Who's really worth following on Twitter?

I’ve been digging into some of my ideas related to Twitter as of late, and finally sat down on Sunday (while watching playoff football) and hacked out a little something I could share with people (all the other things related to Twitter that I’ve been hacking do not yet have any sort of front end for users). What I came up with is a simple word cloud generated from a user’s tweet history (and some other little extras)…you can play with it on www.halfbite.com. Anyway, once I had a little something working that I felt was worth sharing I sent around some emails to tell a few people who I thought might find it interesting as well…what follows is the tail end of one of those email chains. I share it here, because I end up dumping a lot of my plans throughout the chain that I had hoped to eventually write a post about…so here you go:

Hey guys, First thanks for the feedback on the Twitter tool today…just wanted to drop you a note that I just added the ability to mesh the data from multiple users together into one ‘report’. As an example - this link gives a meshed report from the last 200 tweets of innonate, ceonyc, and jschwa: http://www.halfbite.com/groupjive.php?user=innonate,ceonyc,jschwa&sort=freq You can also just use the 2nd form on http://www.halfbite.com main page to generate these sorts of things too… Thanks again for putting up with me!

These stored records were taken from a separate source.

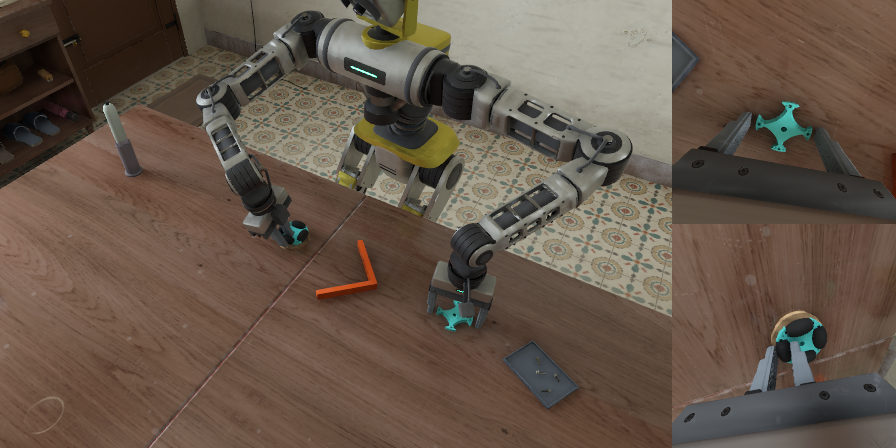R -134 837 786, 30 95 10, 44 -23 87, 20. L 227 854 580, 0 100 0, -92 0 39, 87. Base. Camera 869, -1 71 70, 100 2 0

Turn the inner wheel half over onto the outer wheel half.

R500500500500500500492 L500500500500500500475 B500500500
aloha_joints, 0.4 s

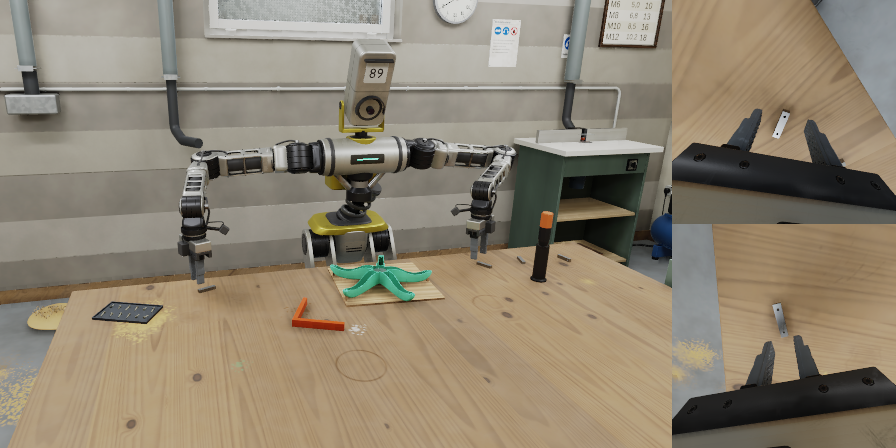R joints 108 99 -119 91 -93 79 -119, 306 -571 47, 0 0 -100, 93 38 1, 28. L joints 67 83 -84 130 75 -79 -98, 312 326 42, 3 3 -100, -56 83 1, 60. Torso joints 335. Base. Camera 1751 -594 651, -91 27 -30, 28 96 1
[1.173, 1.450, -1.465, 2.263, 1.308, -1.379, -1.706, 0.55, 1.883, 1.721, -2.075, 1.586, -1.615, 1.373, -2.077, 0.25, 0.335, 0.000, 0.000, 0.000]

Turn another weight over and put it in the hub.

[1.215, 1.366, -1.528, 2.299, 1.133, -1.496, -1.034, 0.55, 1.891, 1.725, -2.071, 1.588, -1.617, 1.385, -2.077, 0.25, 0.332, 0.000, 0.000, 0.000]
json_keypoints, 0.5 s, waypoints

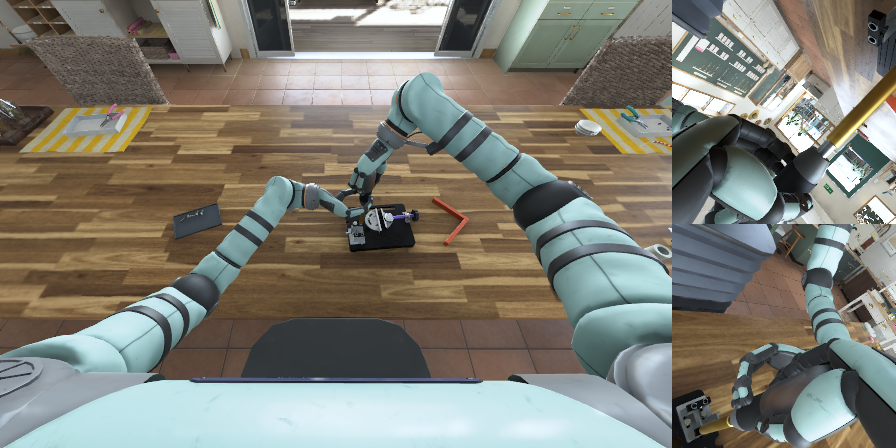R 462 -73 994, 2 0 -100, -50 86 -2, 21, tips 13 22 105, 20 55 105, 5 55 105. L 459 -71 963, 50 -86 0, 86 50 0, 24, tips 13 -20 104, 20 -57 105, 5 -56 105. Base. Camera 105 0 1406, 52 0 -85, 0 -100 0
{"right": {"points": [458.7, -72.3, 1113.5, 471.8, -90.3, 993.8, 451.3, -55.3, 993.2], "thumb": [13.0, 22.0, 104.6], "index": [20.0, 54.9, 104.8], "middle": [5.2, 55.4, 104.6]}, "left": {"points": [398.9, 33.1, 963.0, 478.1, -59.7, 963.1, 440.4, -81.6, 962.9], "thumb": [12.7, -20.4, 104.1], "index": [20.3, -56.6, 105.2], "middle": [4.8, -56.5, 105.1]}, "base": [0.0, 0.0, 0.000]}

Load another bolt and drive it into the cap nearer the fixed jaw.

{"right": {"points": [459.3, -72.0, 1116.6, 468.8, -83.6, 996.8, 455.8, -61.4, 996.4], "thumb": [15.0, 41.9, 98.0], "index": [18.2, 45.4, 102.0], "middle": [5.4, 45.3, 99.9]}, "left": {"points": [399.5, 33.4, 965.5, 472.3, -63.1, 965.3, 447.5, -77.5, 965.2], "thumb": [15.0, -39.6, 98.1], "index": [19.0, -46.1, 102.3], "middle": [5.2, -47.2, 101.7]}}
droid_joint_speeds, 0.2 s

Nice, Kevin. Why only 200 recent posts? Is that a Twitter API limit?
Yeah - the Twitter API lets you grab up to 200 of the recent tweets for a given user in a single call (I could have made multiple calls per user and I might update the service for that in the future but for now it already runs slower than I would like so I really wanted to limit the number of calls and processing I needed to do)… Plus 200 felt like a reasonable enough data chunk to get a feel for recent trends (as it turns out, 200 tweets seems to really cover at least a month or more of tweets and often covers up to three months for less active people). Up next (when I find time), I’m going to use some of the data this system collects to try and identify 'relevant’ or 'popular’ words across a collection of users…which is more related to the other Twitter project I’m hacking on (this stuff is actually just a small/quick test and proof of concept for the other project)
Couple thoughts… When examining myself, I’m more interested in the long-term trends than short term trends. Also, not sure you need to replicate search.twitter.com’s meme tracking unless you have a really different take. Keep me in the loop!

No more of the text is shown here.